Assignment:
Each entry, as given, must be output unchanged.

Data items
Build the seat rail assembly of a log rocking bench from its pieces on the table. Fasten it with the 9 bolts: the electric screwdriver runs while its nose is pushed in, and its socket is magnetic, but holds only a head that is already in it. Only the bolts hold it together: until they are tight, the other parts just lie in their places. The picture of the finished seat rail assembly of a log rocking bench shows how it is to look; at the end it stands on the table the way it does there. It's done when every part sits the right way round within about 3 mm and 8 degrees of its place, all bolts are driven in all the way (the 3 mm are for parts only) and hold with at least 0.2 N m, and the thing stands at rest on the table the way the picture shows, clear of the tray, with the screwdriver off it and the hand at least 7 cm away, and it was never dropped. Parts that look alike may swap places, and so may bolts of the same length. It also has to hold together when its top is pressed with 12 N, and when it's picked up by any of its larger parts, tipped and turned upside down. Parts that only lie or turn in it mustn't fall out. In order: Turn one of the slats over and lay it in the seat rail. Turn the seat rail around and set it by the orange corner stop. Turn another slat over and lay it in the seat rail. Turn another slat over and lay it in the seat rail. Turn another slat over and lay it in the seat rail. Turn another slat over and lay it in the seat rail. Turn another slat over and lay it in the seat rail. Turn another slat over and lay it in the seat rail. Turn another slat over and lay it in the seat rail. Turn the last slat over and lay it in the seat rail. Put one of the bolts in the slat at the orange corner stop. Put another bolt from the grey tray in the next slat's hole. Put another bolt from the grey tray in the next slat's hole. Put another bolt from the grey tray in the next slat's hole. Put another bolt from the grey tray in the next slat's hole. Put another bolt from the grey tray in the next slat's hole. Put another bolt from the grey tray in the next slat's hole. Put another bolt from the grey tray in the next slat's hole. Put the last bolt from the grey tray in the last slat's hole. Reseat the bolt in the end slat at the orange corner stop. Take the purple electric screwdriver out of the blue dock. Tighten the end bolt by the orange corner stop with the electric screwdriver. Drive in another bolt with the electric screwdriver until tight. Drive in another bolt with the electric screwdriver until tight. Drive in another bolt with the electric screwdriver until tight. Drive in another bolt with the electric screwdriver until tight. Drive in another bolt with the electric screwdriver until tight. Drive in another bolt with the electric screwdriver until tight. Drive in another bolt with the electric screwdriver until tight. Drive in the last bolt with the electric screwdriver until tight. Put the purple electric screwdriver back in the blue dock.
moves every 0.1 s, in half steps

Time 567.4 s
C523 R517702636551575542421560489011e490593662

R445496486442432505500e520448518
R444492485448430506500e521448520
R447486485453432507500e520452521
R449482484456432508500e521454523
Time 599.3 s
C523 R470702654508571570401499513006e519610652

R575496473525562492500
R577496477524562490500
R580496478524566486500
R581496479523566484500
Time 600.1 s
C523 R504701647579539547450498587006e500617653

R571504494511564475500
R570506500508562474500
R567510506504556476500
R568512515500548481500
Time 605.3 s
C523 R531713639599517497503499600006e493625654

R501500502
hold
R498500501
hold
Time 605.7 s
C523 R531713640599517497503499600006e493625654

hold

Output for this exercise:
Build the seat rail assembly of a log rocking bench from its pieces on the table. Fasten it with the 9 bolts: the electric screwdriver runs while its nose is pushed in, and its socket is magnetic, but holds only a head that is already in it. Only the bolts hold it together: until they are tight, the other parts just lie in their places. The picture of the finished seat rail assembly of a log rocking bench shows how it is to look; at the end it stands on the table the way it does there. It's done when every part sits the right way round within about 3 mm and 8 degrees of its place, all bolts are driven in all the way (the 3 mm are for parts only) and hold with at least 0.2 N m, and the thing stands at rest on the table the way the picture shows, clear of the tray, with the screwdriver off it and the hand at least 7 cm away, and it was never dropped. Parts that look alike may swap places, and so may bolts of the same length. It also has to hold together when its top is pressed with 12 N, and when it's picked up by any of its larger parts, tipped and turned upside down. Parts that only lie or turn in it mustn't fall out. In order: Turn one of the slats over and lay it in the seat rail. Turn the seat rail around and set it by the orange corner stop. Turn another slat over and lay it in the seat rail. Turn another slat over and lay it in the seat rail. Turn another slat over and lay it in the seat rail. Turn another slat over and lay it in the seat rail. Turn another slat over and lay it in the seat rail. Turn another slat over and lay it in the seat rail. Turn another slat over and lay it in the seat rail. Turn the last slat over and lay it in the seat rail. Put one of the bolts in the slat at the orange corner stop. Put another bolt from the grey tray in the next slat's hole. Put another bolt from the grey tray in the next slat's hole. Put another bolt from the grey tray in the next slat's hole. Put another bolt from the grey tray in the next slat's hole. Put another bolt from the grey tray in the next slat's hole. Put another bolt from the grey tray in the next slat's hole. Put another bolt from the grey tray in the next slat's hole. Put the last bolt from the grey tray in the last slat's hole. Reseat the bolt in the end slat at the orange corner stop. Take the purple electric screwdriver out of the blue dock. Tighten the end bolt by the orange corner stop with the electric screwdriver. Drive in another bolt with the electric screwdriver until tight. Drive in another bolt with the electric screwdriver until tight. Drive in another bolt with the electric screwdriver until tight. Drive in another bolt with the electric screwdriver until tight. Drive in another bolt with the electric screwdriver until tight. Drive in another bolt with the electric screwdriver until tight. Drive in another bolt with the electric screwdriver until tight. Drive in the last bolt with the electric screwdriver until tight. Put the purple electric screwdriver back in the blue dock.
moves every 0.1 s, in half steps

Time 567.4 s
C523 R517702636551575542421560489011e490593662

R445496486442432505500e520448518
R444492485448430506500e521448520
R447486485453432507500e520452521
R449482484456432508500e521454523
Time 599.3 s
C523 R470702654508571570401499513006e519610652

R575496473525562492500
R577496477524562490500
R580496478524566486500
R581496479523566484500
Time 600.1 s
C523 R504701647579539547450498587006e500617653

R571504494511564475500
R570506500508562474500
R567510506504556476500
R568512515500548481500
Time 605.3 s
C523 R531713639599517497503499600006e493625654

R501500502
hold
R498500501
hold
Time 605.7 s
C523 R531713640599517497503499600006e493625654

hold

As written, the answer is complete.